Well, then condition your little Terdies to play 60 minutes instead of 55, DAWK!!!

“The fans were great. I feel bad for these fans because they wanted a win and we didn’t get it for them. … and it kills me.”
Nobody should feel bad for those worthless Fat Humps… all they do is run their mouth and disrespect the entire state of West Virginia with their Kentucky way of doing things.

The fans showed up big-time, as 41,382 rolled through the turnstiles to set an Edwards Stadium record.
But, not all the fans were wearing green!

The fans deserved a win.
Let me fix that: “The WVU fans who traveled everywhere from the Mountain State to Huntington deserved a win.”

Add that to the list of things eating at Holliday’s gut late Friday night. Antacid tablet? Forget it. There isn’t one big enough.
Yeah there is, YOU JUST GOTTA GO TO WAL-MART AND LOOK!!!!

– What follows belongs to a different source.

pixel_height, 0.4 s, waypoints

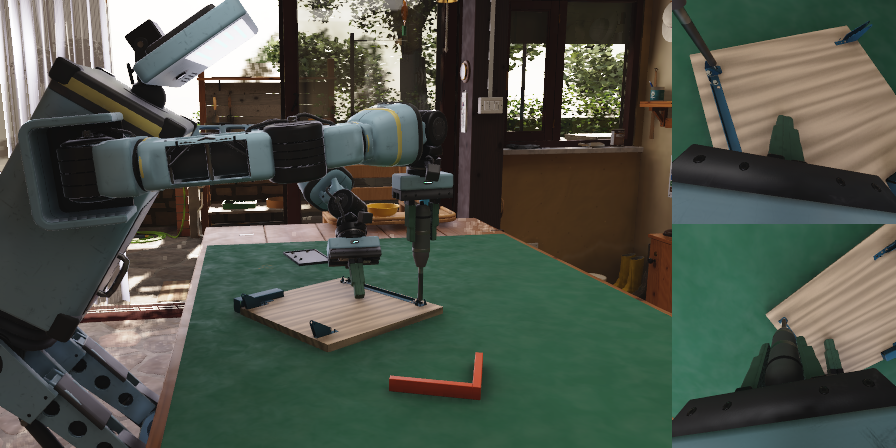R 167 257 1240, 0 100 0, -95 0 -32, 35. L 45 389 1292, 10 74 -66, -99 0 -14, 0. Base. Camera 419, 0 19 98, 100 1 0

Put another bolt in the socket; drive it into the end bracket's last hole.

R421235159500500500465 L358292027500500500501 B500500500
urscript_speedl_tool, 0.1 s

“We have to find a way to win. … losing is intolerable,” said Holliday after watching the Herd’s record fall to 0-2. “What happens is you lose a game like this and, then, you lose a couple more down the road because of it.
Get used to losing, DAWK, because you’re going to do a lot of it; and before you know it, you’ll be back to being an assistant coach somewhere in mid-America.

“We can’t let that happen.”
Nothing you can do about losing, DAWK!!!

That’s the fear of blowing a 21-6 fourth-quarter lead and the hangover it can create. Marshall’s game at Bowling Green next Saturday already was a trap game. But, now, instead of being the size of a mouse trap, it’s a bear trap.
We can only hope that the trap cuts extra deep in all the Fat Humps.

All because Marshall couldn’t finish against the Mountaineers.
Just like when you can’t win at 3 Strikes at Price is Right because you pull out 2 consecutive strikes, a correct number, THEN STRIKE 3!!!

“We have to finish,” said Holliday. “They found a way to make plays at the end and we didn’t. We didn’t execute the plan to win in the second half.”
So, you admitted that you only wanted to win the first half to get the Fat Humps hopes up… amazing, DAWK!

One particularly damaging lack of execution came when true freshman running back Tron Martinez fumbled at WVU’s 4-yard line. A touchdown would have given Marshall a 28-6 lead and put the game on ice.
Then, the WVU fans would have put DAWK on ice the next day.

When Holliday was questioned about using Marshall’s third-string running back at such a crucial time, he bristled.
THIS ISN’T NFL PRESEASON, DAWK!!! LEAVE YOUR FIRST STRING IN AT ALL TIMES!!!

“Tron had a helluva camp,” said Holliday. “Not one guy lost that football game. From Tyler Warner to the kid who put the ball on the ground. We are going to win games together and lose games together.
‘Tron? Wait, Megatron gave up a career with the Detroit Lions to play for the Terdies!? WHAT WILL HAPPEN WITH MY FANTASY TEAM NOW!?

“You know what? That kid is going to play against Bowling Green. If I get in the red zone, we’re going to put him in there again because he’s a helluva kid.”
Oh boy, DAWK is trying to find some good from being embarrassed from his Alma Mater… DON’T CRY, DAWK!!!

The defiance rang in Holliday’s voice and his eyes flashed with frustration.
I IMPLORE YOU, WE MUST PLAY THIS GAME AGAIN!!

It was that kind of night.
Chucky, we don’t care about what kind of night you had. Moron.